The African refugee population in Israel is composed primarily of Sudanese and Eritrean refugees migrating to Israel through the Sinai Desert. Israeli policy concerning these refugees has evolved from a policy of neutrality to a policy of deterrence. [9] These refugees began arriving in Israel in the 21st century, led by Bedouin smugglers. [10] As of 2018, the non-Jewish African refugee population in Israel is approximately 36,000. [11]

Israeli citizens living in neighborhoods with large refugee populations have mixed attitudes towards them. Some have claimed refugees are "rapists" and "criminals", while others living in the same neighborhood described them as "peaceful" and "kind." [12] With tensions rising and shifting Israeli policy, both deterrence [13] and support for the refugees has increased. [14] Israeli policy toward African refugees have been heavily influenced by the advocacy and legal work of several nonprofits, including the Hotline for Refugees and Migrants, Kav LaOved, Association for Civil Rights in Israel, and others.

As of January 2018, according to the Population and Immigration Authority (PIBA) there were 37,288 African migrants in Israel, not including children born to migrants in Israel. [15] Most African migrants are regarded to be legitimate asylum seekers by human rights organizations, [16] [17] but the Israeli government says most of them are job seeking work-migrants. [18]

Many of the migrants seek asylum status under the United Nations Convention relating to the Status of Refugees. Citizens of Eritrea and Sudan cannot be forcibly deported from Israel.
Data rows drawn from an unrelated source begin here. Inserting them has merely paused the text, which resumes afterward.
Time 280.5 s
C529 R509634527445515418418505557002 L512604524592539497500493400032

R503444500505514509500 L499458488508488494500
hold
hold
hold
Under international law, Eritrean citizens (who, since 2009, form the majority of the undocumented workers in Israel) cannot be deported due to the opinion of the United Nations High Commissioner for Refugees (UNHCR) that Eritrea has a difficult internal situation and a forced recruitment and therefore the Eritrean immigrants are defined as a "temporary humanitarian protection group". Israeli authorities have stated that they could not deport Sudanese directly back to Sudan because Israel has no diplomatic ties to Sudan. [19] Accordingly, the Israeli authorities grant temporary residence through "conditional release permits" which must be renewed every one to four months, depending on the discretion of the individual immigration official. [19] Various authorities in Israel estimate that 80–90% of the undocumented workers live primarily in two centers: more than 60% in Tel Aviv and more than 20% Eilat, with a few in Ashdod, Jerusalem and Arad. [4] Most non-Jewish African refugees have been granted "conditional release" visas, which are not valid work permits in Israel. Lack of a valid work permit severely limits their economic opportunities. [20] There was a case of a riot targeting African refugees in Tel Aviv, although the Israeli government has arrested and subsequently punished the perpetrators. [21]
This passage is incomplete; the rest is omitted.